If the slaves died onshore, the Liverpool ship-owners would have had no redress from their insurers. Similarly, if they died a "natural death" (as the contemporary term put it) at sea, then insurance could not be claimed. If some enslaved people were thrown overboard to save the rest of the "cargo" or the ship, then a claim could be made under "general average". (This principle holds that a captain who jettisons part of his cargo to save the rest can claim for the loss from his insurers.) The ship's insurance covered the loss of slaves at £30 per person.

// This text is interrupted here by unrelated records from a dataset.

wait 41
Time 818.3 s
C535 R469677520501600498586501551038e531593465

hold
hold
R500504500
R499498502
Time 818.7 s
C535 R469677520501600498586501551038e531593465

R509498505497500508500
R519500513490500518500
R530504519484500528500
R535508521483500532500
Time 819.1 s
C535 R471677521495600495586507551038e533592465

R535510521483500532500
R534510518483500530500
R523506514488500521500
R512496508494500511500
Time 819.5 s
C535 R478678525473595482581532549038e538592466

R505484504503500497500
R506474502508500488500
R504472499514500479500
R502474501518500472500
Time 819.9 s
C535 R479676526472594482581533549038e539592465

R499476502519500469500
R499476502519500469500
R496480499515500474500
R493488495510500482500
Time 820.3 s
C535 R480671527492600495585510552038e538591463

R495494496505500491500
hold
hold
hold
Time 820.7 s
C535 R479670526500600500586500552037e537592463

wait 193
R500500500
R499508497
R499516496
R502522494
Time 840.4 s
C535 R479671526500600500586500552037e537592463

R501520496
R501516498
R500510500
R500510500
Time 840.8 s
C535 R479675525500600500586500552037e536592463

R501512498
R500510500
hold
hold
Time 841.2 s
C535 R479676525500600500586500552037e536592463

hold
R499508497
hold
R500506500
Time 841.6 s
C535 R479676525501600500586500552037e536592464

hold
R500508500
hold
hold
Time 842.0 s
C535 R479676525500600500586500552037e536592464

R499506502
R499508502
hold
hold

On 29 November, the crew assembled to consider the proposal that some of the slaves should be thrown overboard. Kelsall later claimed that he had disagreed with the plan at first but it was soon unanimously agreed upon. On 29 November, 54 women and children were thrown through cabin windows into the sea. On 1 December, 42 male slaves were thrown overboard and 36 more followed in the next few days. Another 10, in a display of defiance at the inhumanity of the slavers, chose to commit suicide by jumping into the sea. Having heard the shrieks of the victims as they were thrown into the water, one of the captives requested that the remaining Africans be denied all food and drink rather than being thrown into the sea; the crew ignored this request. In total, 142 Africans were killed by the time the ship reached Jamaica. The account of the King's Bench trial reports that one slave managed to climb back onto the ship after being thrown into the water.

The crew claimed that the Africans had been jettisoned because the ship did not have enough water to keep them all alive for the rest of the voyage. This claim was later disputed, as the ship had 420 impgal of water left when it finally arrived in Jamaica on 22 December. An affidavit later made by Kelsall stated that on 1 December, when 42 slaves were killed, it rained heavily for more than a day, allowing six casks of water (sufficient for 11 days) to be collected.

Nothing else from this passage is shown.